Data upload with DCOR-Aid
To upload your data to a DCOR instance, you first need to create an account. When you start DCOR-Aid for the first time, you will be given several options.
If you select “Playground”, DCOR-Aid will create a testing account at https://dcor-dev.mpl.mpg.de for you. All data on that development is pruned weekly. You can use the DCOR-dev instance for testing.
If you select “DCOR”, you will have to manually register at dcor.mpl.mpg.de and generate an API key for DCOR-Aid in the DCOR web interface.
You can always run the setup wizard again via the File menu to e.g. switch from “playground” to the production DCOR server.
Once DCOR-Aid is connected to a DCOR instance, go to the Upload tab. The New manual upload tool button directs you to the metadata entry and resource selection process. It is also possible to upload pre-defined upload tasks (see next section).
Generating DCOR-Aid upload tasks
If you need a way to upload many datasets in an automated manner you can make use of .dcoraid-task files. These files are essentially upload recipes that can be loaded into DCOR-Aid in the Upload tab via the Load upload task(s) from disk tool button.
The following script upload_task_generation.py
recursively
searches a directory tree for .rtdc files and generates .dcoraid-task files.
"""DCOR-Aid task creator
This script automatically generates *.dcoraid-task files recursively.
For each directory with *.rtdc files, an upload_job.dcoraid-task file
is generated. This task file can then be loaded into DCOR-Aid for the
actual upload.
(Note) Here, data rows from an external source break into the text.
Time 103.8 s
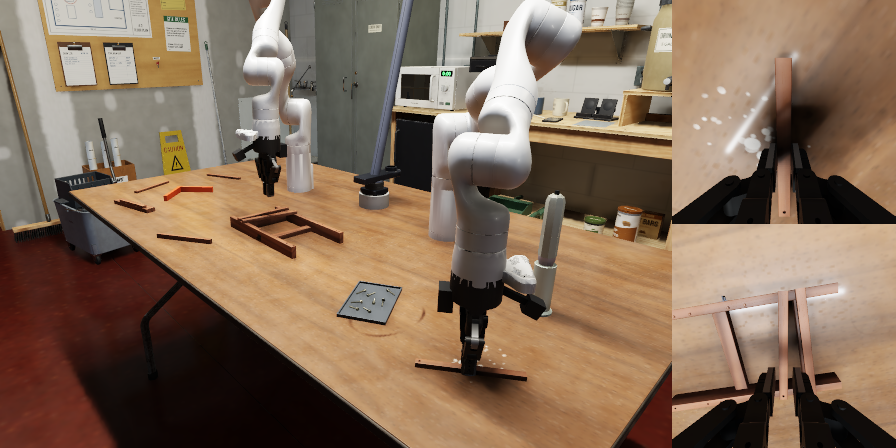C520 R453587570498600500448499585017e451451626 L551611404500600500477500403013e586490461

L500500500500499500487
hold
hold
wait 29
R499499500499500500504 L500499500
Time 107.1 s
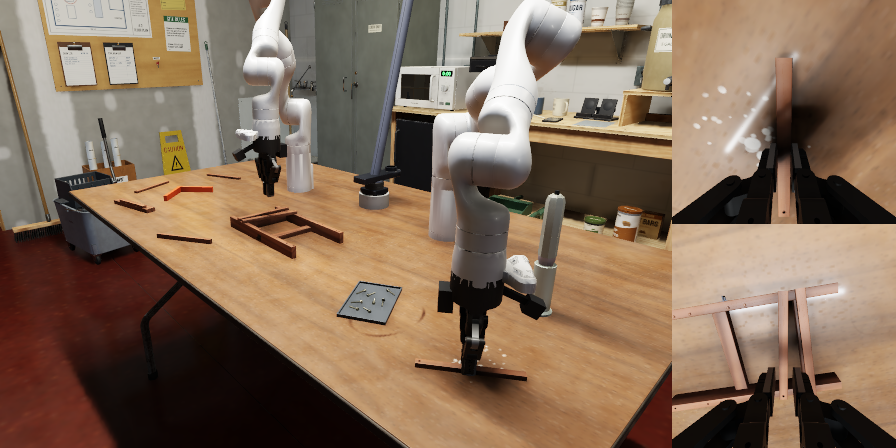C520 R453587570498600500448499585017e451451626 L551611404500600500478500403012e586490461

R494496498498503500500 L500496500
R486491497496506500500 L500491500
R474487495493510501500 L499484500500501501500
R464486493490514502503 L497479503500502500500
This script only serves as a template. Please go ahead
and edit it to your needs if necessary.
Changelog
---------
2021-10-26
- initial version
"""
import copy
import pathlib
import dclab
import dcoraid
#: Local directory to search recursively for .rtdc files
DATA_DIRECTORY = r"T:\Example_Data\Main_Directory"
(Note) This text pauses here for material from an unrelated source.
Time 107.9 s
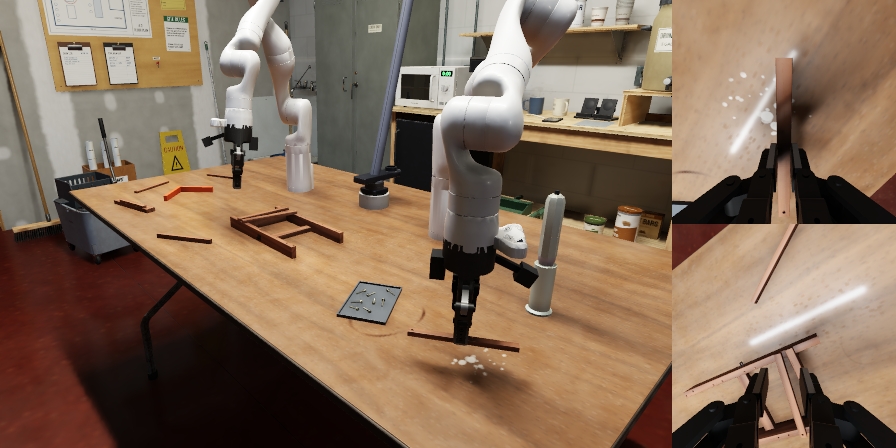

#: List of file name suffixes of files to be included in the upload
#: (see :func:`dcoraid.CKANAPI.get_supported_resource_suffixes`)
DATA_FILE_SUFFIXES = [
"*.ini",
"*.csv",
"*.tsv",
"*.txt",
"*.pdf",
"*.jpg",
"*.png",
"*.so2",
"*.poly",
"*.sof",
]
#: Default values for the dataset upload
DATASET_TEMPLATE_DICT = {
# Should the datasets by private or publicly visible (optional)?
"private": False,
# Under which license would you like to publish your data (mandatory)?
"license_id": "CC0-1.0",
# To which DCOR circle should the dataset be uploaded (optional)?
"owner_org": "my-dcor-circle",
# Who is responsible for this dataset (mandatory)?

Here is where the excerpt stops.